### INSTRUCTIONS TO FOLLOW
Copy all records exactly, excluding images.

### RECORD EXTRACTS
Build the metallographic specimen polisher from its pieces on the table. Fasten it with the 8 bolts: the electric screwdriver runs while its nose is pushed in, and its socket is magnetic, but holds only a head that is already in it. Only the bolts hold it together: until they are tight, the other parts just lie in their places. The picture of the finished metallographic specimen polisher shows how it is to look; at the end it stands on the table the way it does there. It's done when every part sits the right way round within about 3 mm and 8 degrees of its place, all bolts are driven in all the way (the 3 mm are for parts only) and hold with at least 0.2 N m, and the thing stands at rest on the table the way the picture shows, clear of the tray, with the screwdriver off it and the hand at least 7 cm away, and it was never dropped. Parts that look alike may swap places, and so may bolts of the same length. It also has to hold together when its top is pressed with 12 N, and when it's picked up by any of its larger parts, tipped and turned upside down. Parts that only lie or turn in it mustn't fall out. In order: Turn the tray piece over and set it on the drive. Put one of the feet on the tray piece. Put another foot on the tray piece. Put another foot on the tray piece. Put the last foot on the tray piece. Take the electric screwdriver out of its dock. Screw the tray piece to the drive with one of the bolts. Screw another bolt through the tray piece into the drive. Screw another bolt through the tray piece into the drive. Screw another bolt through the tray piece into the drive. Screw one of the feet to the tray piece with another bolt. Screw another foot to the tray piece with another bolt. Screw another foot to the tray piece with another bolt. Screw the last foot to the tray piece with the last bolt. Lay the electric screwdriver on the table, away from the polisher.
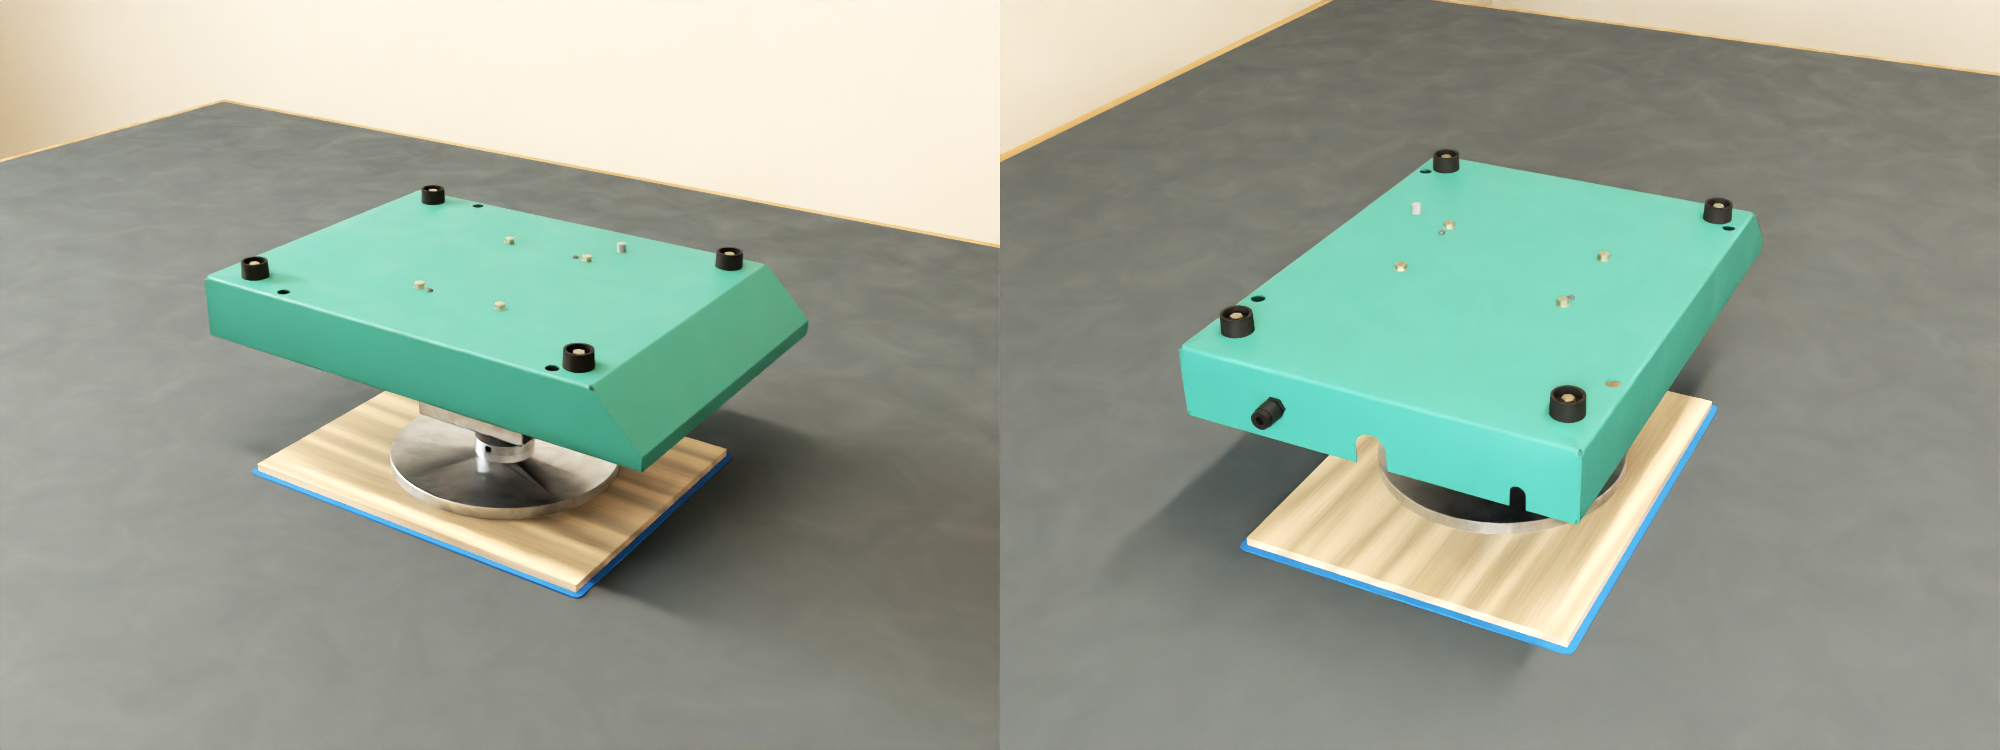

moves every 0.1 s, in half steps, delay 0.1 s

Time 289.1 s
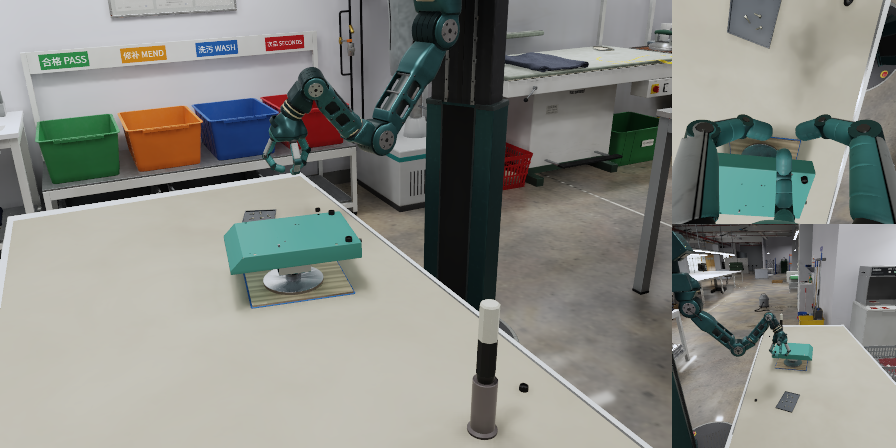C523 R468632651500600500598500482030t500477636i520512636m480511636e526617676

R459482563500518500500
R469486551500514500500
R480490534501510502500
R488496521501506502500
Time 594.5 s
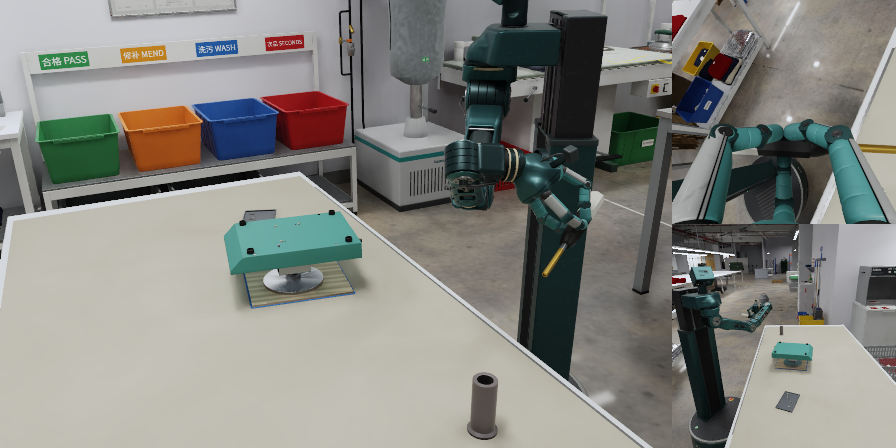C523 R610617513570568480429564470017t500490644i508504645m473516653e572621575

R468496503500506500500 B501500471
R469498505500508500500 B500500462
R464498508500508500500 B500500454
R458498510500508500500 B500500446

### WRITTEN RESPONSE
Build the metallographic specimen polisher from its pieces on the table. Fasten it with the 8 bolts: the electric screwdriver runs while its nose is pushed in, and its socket is magnetic, but holds only a head that is already in it. Only the bolts hold it together: until they are tight, the other parts just lie in their places. The picture of the finished metallographic specimen polisher shows how it is to look; at the end it stands on the table the way it does there. It's done when every part sits the right way round within about 3 mm and 8 degrees of its place, all bolts are driven in all the way (the 3 mm are for parts only) and hold with at least 0.2 N m, and the thing stands at rest on the table the way the picture shows, clear of the tray, with the screwdriver off it and the hand at least 7 cm away, and it was never dropped. Parts that look alike may swap places, and so may bolts of the same length. It also has to hold together when its top is pressed with 12 N, and when it's picked up by any of its larger parts, tipped and turned upside down. Parts that only lie or turn in it mustn't fall out. In order: Turn the tray piece over and set it on the drive. Put one of the feet on the tray piece. Put another foot on the tray piece. Put another foot on the tray piece. Put the last foot on the tray piece. Take the electric screwdriver out of its dock. Screw the tray piece to the drive with one of the bolts. Screw another bolt through the tray piece into the drive. Screw another bolt through the tray piece into the drive. Screw another bolt through the tray piece into the drive. Screw one of the feet to the tray piece with another bolt. Screw another foot to the tray piece with another bolt. Screw another foot to the tray piece with another bolt. Screw the last foot to the tray piece with the last bolt. Lay the electric screwdriver on the table, away from the polisher.

moves every 0.1 s, in half steps, delay 0.1 s

Time 289.1 s
C523 R468632651500600500598500482030t500477636i520512636m480511636e526617676

R459482563500518500500
R469486551500514500500
R480490534501510502500
R488496521501506502500
Time 594.5 s
C523 R610617513570568480429564470017t500490644i508504645m473516653e572621575

R468496503500506500500 B501500471
R469498505500508500500 B500500462
R464498508500508500500 B500500454
R458498510500508500500 B500500446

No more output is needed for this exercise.